The West, which calls Putin's reasons for invading baseless, has ratcheted up sanctions and scaled up effort to rearm Ukraine, sending in items ranging from Stinger missiles to anti-tank weapons.
But Washington and its NATO allies have resisted Ukraine's appeals for a no-fly zone for fear that it would escalate the conflict beyond Ukraine's borders.
Western sanctions have pushed many companies to exit investments in Russia, while some Russian banks have been shut out of a global financial payment systems, driving down the rouble and forcing Moscow to jack up interest rates.
Tightening the screws further, U.S. payment companies Visa Inc and MasterCard Inc said they would suspend credit card operations in Russia.

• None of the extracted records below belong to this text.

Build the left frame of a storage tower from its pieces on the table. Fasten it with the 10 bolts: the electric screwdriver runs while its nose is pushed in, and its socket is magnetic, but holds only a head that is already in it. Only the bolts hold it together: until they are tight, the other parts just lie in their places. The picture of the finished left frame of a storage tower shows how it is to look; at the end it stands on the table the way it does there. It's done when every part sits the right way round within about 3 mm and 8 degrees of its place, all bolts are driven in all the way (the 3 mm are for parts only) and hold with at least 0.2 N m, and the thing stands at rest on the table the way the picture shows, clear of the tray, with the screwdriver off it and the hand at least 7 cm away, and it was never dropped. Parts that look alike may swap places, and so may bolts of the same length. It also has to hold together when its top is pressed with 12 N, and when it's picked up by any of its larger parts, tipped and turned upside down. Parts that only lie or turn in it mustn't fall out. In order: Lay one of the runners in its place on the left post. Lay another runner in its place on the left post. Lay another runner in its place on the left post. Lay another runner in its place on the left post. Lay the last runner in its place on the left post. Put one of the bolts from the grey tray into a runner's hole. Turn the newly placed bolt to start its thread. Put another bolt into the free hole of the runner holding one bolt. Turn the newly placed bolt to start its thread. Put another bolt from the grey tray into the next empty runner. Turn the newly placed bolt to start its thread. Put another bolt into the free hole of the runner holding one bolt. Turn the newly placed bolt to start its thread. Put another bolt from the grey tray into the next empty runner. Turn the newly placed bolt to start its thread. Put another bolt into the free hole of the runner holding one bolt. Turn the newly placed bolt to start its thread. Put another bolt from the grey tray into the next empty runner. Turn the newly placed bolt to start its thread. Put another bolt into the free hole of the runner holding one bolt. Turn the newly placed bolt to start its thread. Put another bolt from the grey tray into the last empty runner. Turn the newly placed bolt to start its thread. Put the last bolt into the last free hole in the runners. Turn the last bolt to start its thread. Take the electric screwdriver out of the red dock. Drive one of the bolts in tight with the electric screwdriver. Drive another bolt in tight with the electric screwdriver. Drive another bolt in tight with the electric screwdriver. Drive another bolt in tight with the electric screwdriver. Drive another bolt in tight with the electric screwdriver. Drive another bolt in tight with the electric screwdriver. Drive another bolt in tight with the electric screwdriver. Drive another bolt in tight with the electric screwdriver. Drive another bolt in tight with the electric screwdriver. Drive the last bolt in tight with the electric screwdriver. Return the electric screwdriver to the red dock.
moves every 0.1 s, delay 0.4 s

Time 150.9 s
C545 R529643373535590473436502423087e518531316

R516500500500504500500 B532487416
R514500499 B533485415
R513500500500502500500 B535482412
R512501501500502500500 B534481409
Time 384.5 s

Ukraine's military said more than 11,000 Russian troops had been killed so far and 88 Russian aircraft shot down since the start of the invasion. Reuters could not corroborate the claim. Russia has not given regular updates on how many troops have been killed.
More than 350 civilians have been killed, according to the U.N. rights office on Saturday, with hundreds more injured.
Demonstrations were planned on Sunday in Washington and elsewhere after jailed Kremlin critic Alexei Navalny called for worldwide protests on March 6 against the war.
Hundreds of people were detained in anti-war protests in 21 cities across Russia, according to an independent Russian-based protest monitor.